Несколько недель на работу она ходила словно в полусне. А каждую ночь повторялось одно и то же. Поразительно, но только Дуглас заметил, что с ней что-то не так. Однажды вечером он пригласил Джорджину в свой кабинет.
- Джорджи, мне кажется, тебе нужно отдохнуть, - с места в карьер предложил он. В те времена они были ближе, скорее даже друзьями, нежели коллегами. - Возьми отпуск.
- Мне только отпуска и не хватает, - огрызнулась Джорджина, усаживаясь.
- Послушай, - терпеливо промолвил Дуглас. - Никто другой тебе, наверно, этого не скажет, но выглядишь ты ужасно. Ты жутко похудела, и вид у тебя измочаленный. Я знаю, ты очень волновалась из-за анализов, но ведь теперь все в порядке, верно? Никакого рака у тебя нет. Может, дело в воспоминаниях о твоей матери?
Почувствовав, что на глаза наворачиваются слезы, Джорджина поспешно отвернулась. Слезинки заискрились в ярких отблесках уличных огней, и ей показалось, что вся комната превратилась в переливающийся калейдоскоп. Джорджина заставила себя снова посмотреть на Дугласа.
Тот вышел из-за стола, приблизился к ней и, опустившись на колени, взял обе её руки в свои.

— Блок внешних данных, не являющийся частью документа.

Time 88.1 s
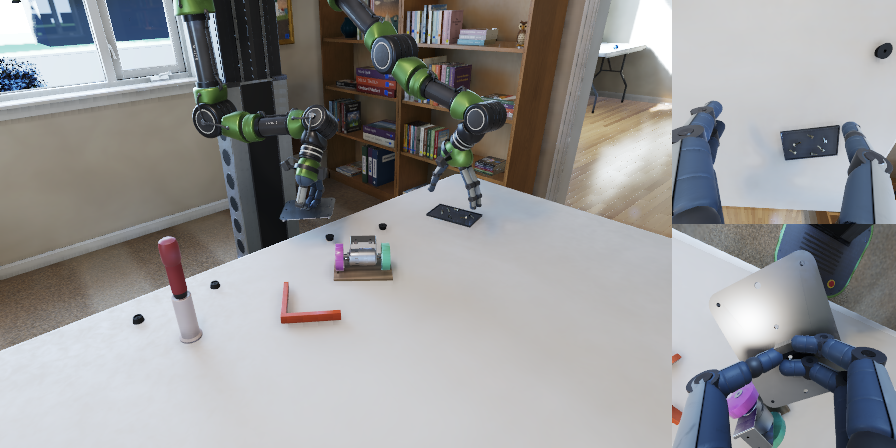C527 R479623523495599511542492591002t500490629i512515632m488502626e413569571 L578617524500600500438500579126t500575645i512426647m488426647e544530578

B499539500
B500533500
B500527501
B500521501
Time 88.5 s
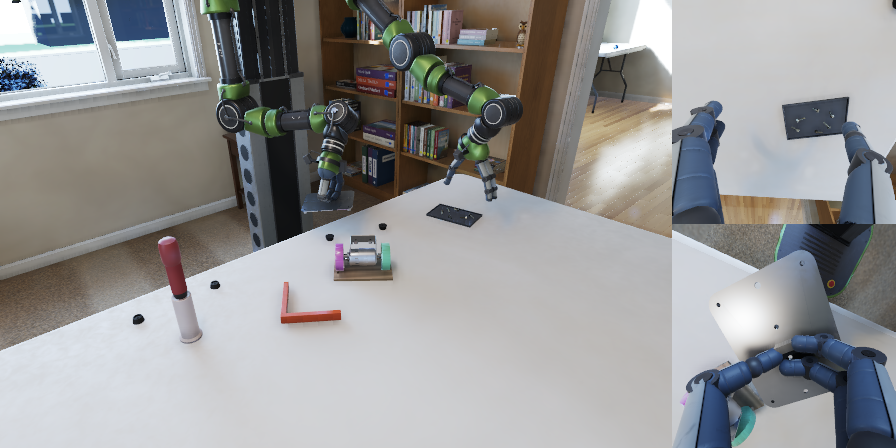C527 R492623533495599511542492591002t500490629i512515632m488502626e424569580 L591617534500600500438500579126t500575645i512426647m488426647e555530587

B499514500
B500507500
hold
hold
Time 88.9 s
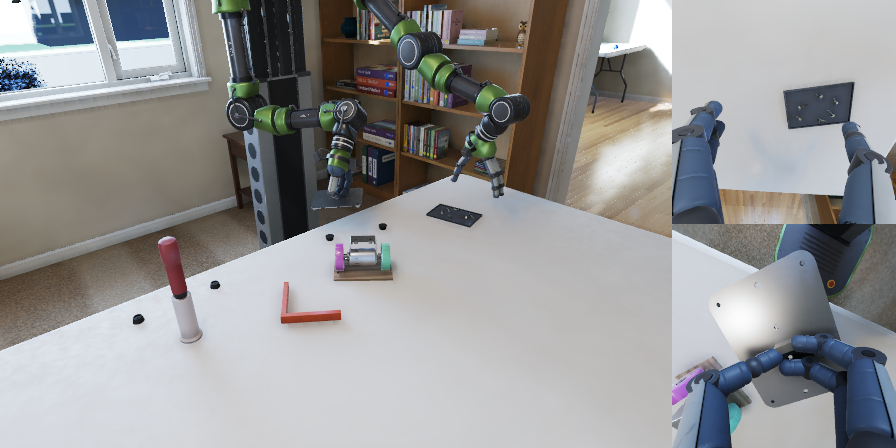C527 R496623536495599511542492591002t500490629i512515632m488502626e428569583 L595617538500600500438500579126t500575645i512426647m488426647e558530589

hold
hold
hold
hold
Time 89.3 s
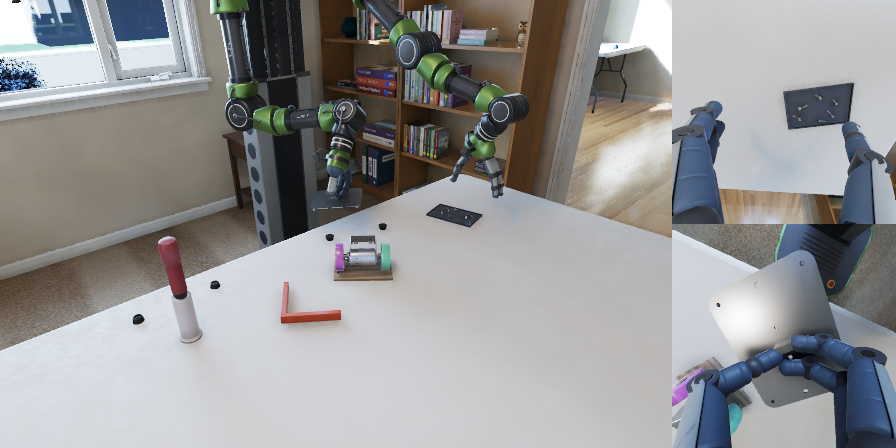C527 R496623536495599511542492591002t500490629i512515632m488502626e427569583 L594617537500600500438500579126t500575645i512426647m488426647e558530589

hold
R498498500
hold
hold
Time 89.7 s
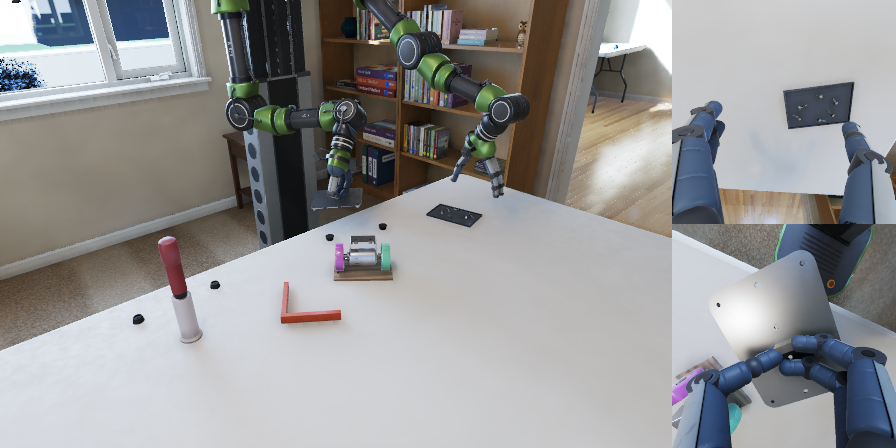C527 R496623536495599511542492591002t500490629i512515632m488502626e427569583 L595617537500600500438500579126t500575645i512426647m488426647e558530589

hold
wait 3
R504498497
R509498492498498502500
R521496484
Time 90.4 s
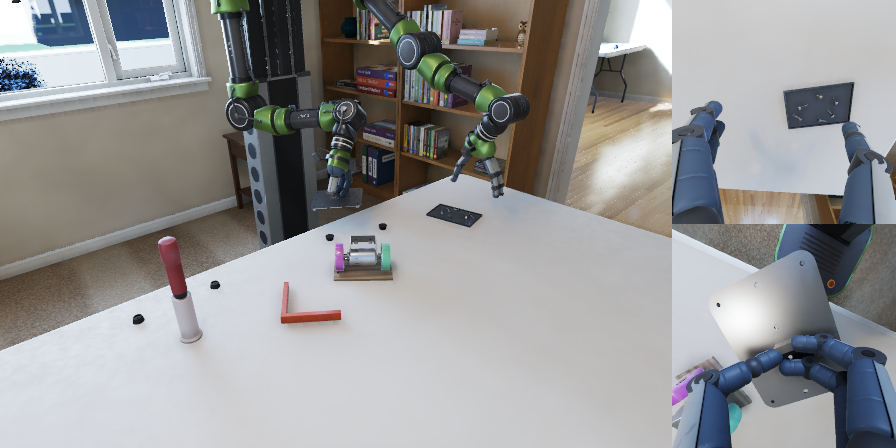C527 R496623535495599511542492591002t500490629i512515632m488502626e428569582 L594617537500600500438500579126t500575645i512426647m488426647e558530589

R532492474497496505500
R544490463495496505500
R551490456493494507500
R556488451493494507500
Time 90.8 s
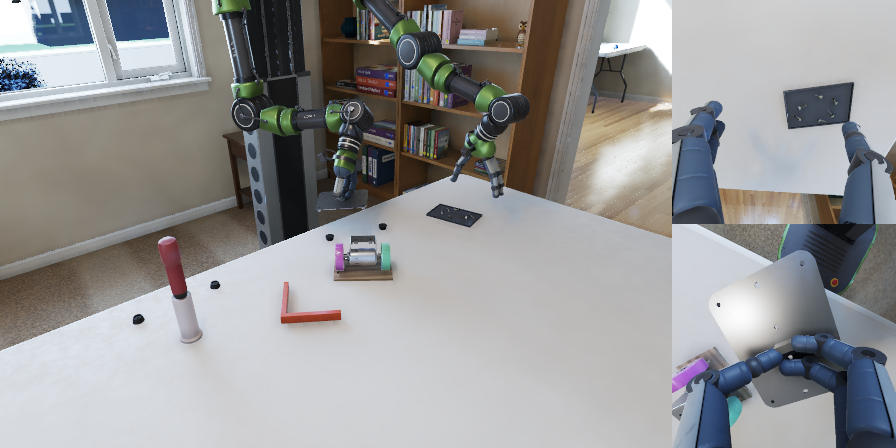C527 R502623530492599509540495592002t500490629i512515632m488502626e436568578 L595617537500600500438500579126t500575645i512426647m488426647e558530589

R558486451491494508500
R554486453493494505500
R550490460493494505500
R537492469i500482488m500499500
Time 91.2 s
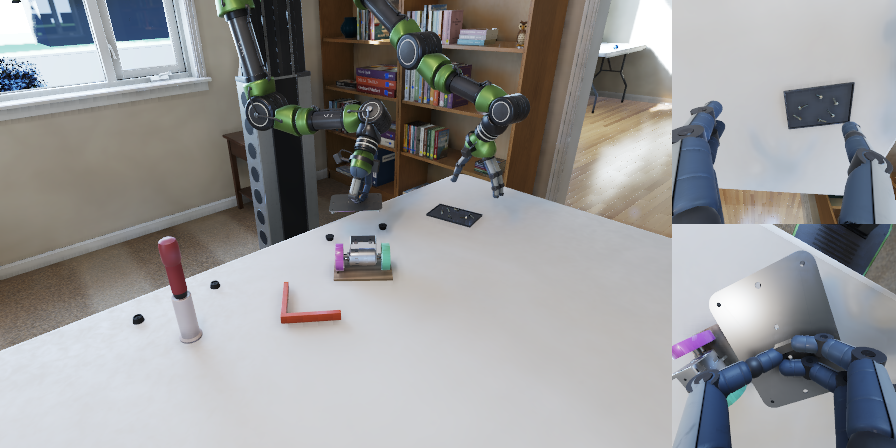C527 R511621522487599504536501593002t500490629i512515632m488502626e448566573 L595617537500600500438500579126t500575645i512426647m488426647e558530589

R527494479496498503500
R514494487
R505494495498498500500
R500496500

- Все хорошо, Джорджи, - мягко промолвил он. И вот тогда е прорвало, слезы хлынули градом. Джорджина вцепилась в его руки с таким отчаянием, словно в них крылось её спасение. Дуглас встал, помог Джорджине подняться и, поддерживая под локоть, медленно вывел из офиса.

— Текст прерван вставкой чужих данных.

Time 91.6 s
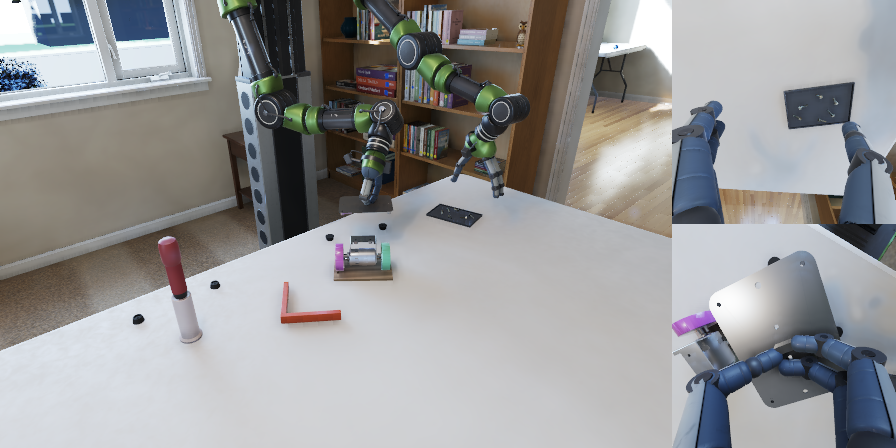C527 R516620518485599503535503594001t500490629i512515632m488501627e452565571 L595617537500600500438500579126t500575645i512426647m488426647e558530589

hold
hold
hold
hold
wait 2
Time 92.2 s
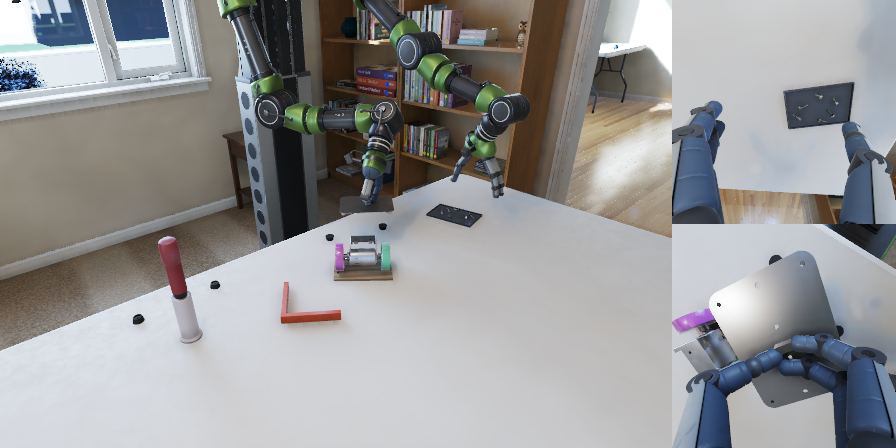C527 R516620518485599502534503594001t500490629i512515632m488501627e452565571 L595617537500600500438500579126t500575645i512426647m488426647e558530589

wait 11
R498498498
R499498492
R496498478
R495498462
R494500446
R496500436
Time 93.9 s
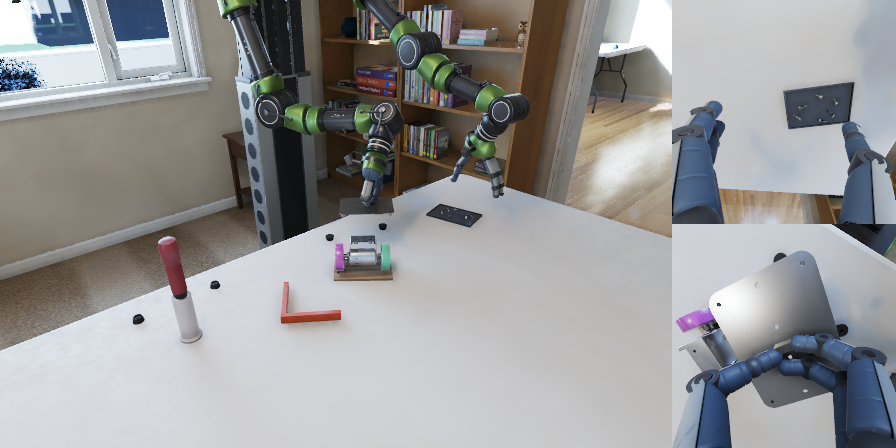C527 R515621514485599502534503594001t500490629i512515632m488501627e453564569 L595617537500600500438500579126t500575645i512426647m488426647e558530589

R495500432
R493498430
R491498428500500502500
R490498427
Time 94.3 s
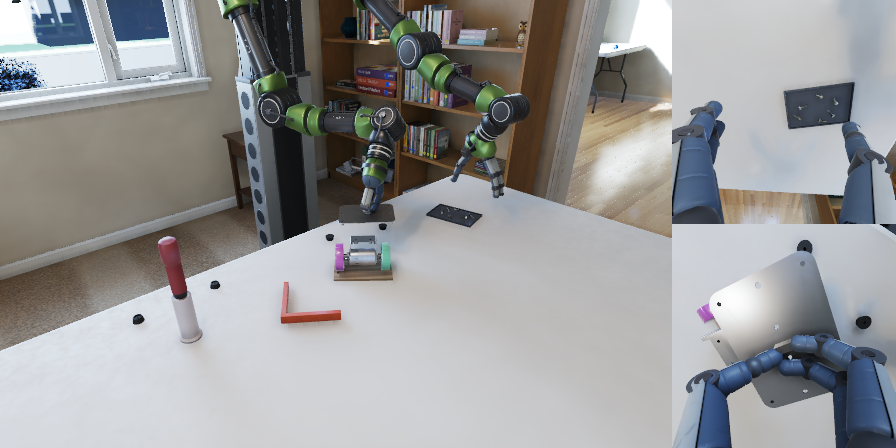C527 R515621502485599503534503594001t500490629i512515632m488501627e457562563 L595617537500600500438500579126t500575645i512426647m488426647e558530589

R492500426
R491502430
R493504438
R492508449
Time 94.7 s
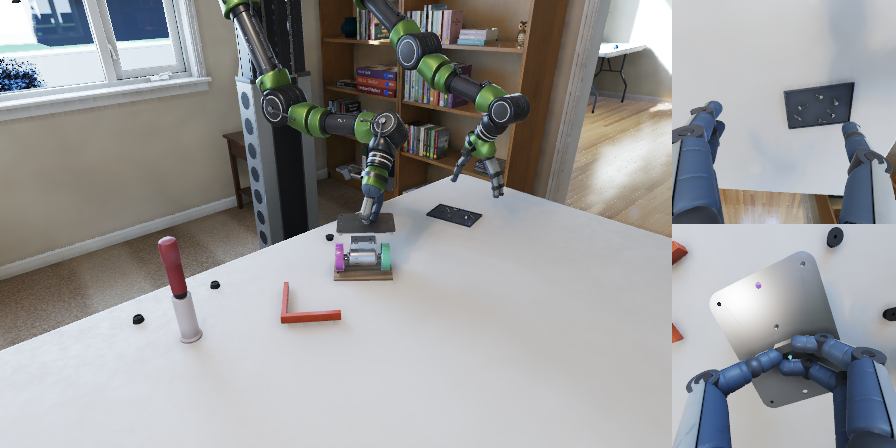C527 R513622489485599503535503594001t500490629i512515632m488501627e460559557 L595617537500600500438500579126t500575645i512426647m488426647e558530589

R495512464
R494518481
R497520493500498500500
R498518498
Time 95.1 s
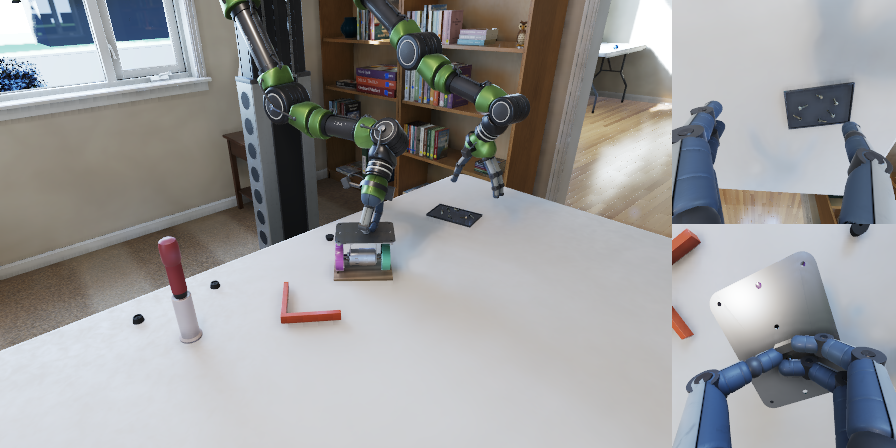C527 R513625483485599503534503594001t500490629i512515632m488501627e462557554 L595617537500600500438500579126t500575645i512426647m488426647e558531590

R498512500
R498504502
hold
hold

Выйдя на улицу, Дуглас остановил такси, усадил Джорджину, а сам, устроившись с ней рядом, всю дорогу гладил её, не перестававшую плакать, по голове. Не обменявшись ни словом, они поднялись по лестнице, вошли в квартиру Джорджины. Дуглас провел её в спальню, снял с неё туфли, уложил на кровать и укутал пледом, словно коконом. Сам уселся рядом и отечески гладил по голове, пока Джорджина не забылась сном. Ушел Дуглас уже за полночь.

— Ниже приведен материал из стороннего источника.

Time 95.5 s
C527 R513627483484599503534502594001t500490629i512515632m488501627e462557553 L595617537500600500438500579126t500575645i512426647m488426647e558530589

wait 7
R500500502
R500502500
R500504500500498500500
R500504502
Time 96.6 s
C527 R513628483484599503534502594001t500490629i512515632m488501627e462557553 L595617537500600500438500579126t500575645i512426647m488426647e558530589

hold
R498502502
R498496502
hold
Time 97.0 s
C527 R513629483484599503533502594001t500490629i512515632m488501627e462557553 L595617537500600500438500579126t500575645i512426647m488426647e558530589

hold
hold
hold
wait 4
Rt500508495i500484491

Когда Джорджина очнулась, её охватил панический ужас. Был час ночи, глаза её склеились от слез и запекшейся туши. Она никогда потом так и не смогла понять, почему, но безотчетный страх перед болью и отчаянием, завладевший ею в ту минуту, помрачил её разум. Джорджина устала, смертельно устала. Ей хотелось лишь уснуть и проспать долго-долго.
Она плеснула в стакан джина. Решила обойтись без тоника и лимона. Отвернув крышку флакона со снотворными пилюлями, Джорджина высыпала их целую пригоршню и проглотила, запив джином.
Проснувшись в тихой комнате с бледными стенами, Джорджина в первое мгновение подумала, что вернулась домой, в свой родной Иоганнесбург. От склонившейся над ней женщины пахло утренней свежестью, как от её матери. Джорджина медленно раскрыла глаза и лишь тогда поняла: нет, это не её спальня.
Лишь много позже ей рассказали, что она была на волосок от гибели, и что спас её Дуглас. Какое-то неведомое чувство заставило его вернуться в её квартиру той самой ночью.
Да, тем, что осталась в живых, Джорджина была обязана Дугласу. Но пройдут годы, и она вернет свой долг сторицей.
* * *
Джорджина уже собралась уходить, когда в кабинет вошел Майк. Она стояла у окна, любуясь необыкновенно красочным закатом и думая сразу обо всем - о матери, о родном доме, о головоломной передряге, в которую угодила.